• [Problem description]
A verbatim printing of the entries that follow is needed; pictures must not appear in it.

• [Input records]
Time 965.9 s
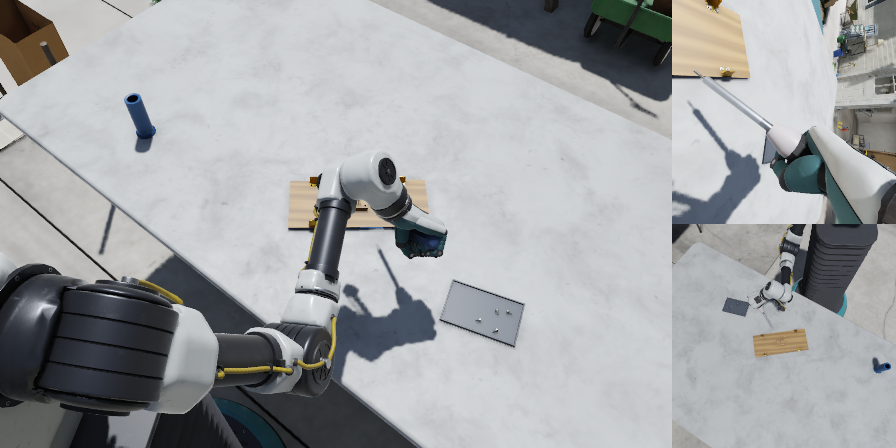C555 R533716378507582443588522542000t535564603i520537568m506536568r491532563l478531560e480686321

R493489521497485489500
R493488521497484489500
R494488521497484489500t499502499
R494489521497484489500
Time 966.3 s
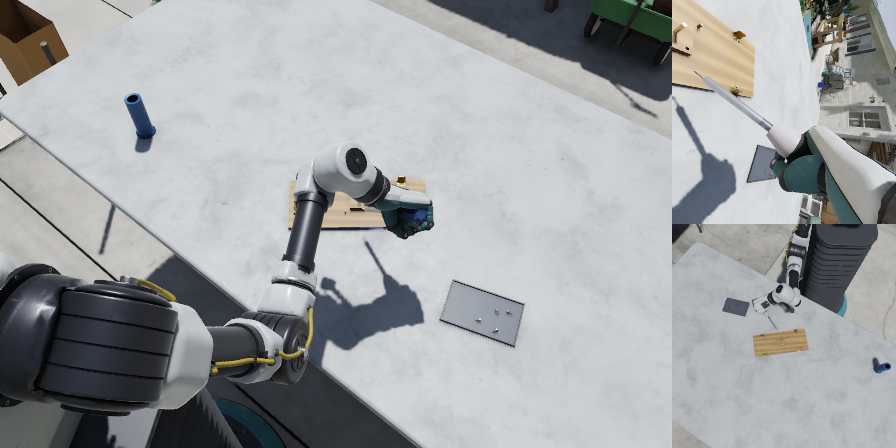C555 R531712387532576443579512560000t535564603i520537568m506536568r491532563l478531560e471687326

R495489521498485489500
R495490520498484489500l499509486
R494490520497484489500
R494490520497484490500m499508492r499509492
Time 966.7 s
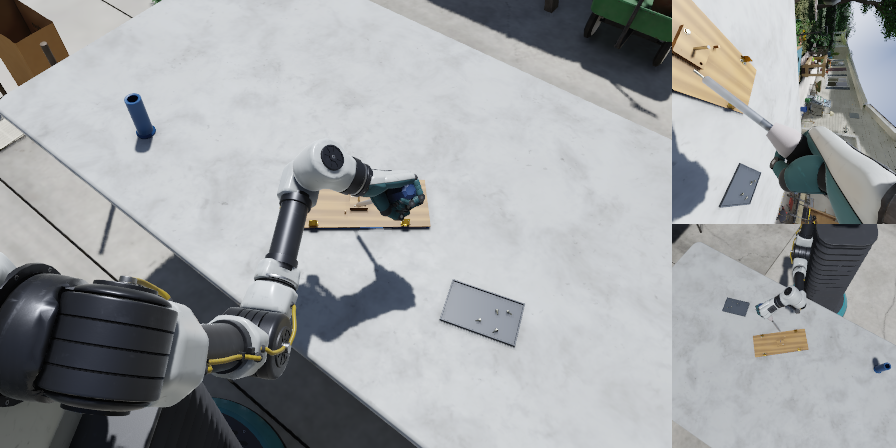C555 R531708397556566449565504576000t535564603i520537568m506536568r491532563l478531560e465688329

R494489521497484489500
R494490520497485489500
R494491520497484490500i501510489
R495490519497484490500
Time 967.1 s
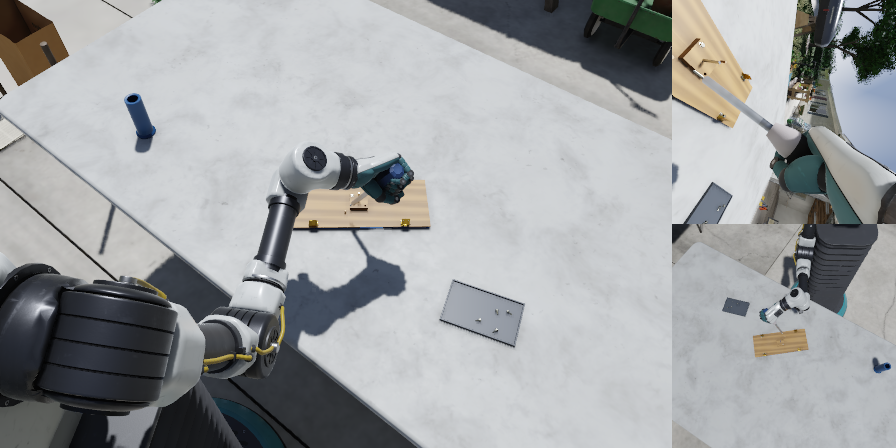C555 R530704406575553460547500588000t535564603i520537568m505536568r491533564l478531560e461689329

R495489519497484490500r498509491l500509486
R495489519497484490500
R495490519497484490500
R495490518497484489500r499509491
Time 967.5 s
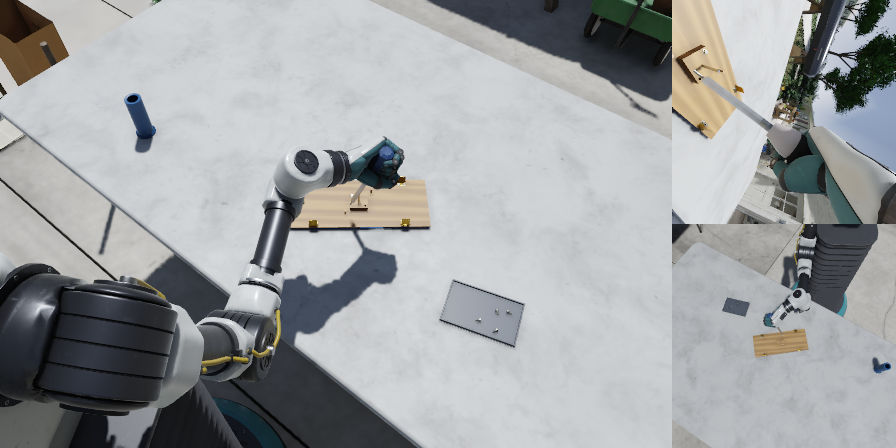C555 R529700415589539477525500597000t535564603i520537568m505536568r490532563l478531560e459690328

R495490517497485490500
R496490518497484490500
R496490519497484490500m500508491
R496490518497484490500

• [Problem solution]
Time 965.9 s
C555 R533716378507582443588522542000t535564603i520537568m506536568r491532563l478531560e480686321

R493489521497485489500
R493488521497484489500
R494488521497484489500t499502499
R494489521497484489500
Time 966.3 s
C555 R531712387532576443579512560000t535564603i520537568m506536568r491532563l478531560e471687326

R495489521498485489500
R495490520498484489500l499509486
R494490520497484489500
R494490520497484490500m499508492r499509492
Time 966.7 s
C555 R531708397556566449565504576000t535564603i520537568m506536568r491532563l478531560e465688329

R494489521497484489500
R494490520497485489500
R494491520497484490500i501510489
R495490519497484490500
Time 967.1 s
C555 R530704406575553460547500588000t535564603i520537568m505536568r491533564l478531560e461689329

R495489519497484490500r498509491l500509486
R495489519497484490500
R495490519497484490500
R495490518497484489500r499509491
Time 967.5 s
C555 R529700415589539477525500597000t535564603i520537568m505536568r490532563l478531560e459690328

R495490517497485490500
R496490518497484490500
R496490519497484490500m500508491
R496490518497484490500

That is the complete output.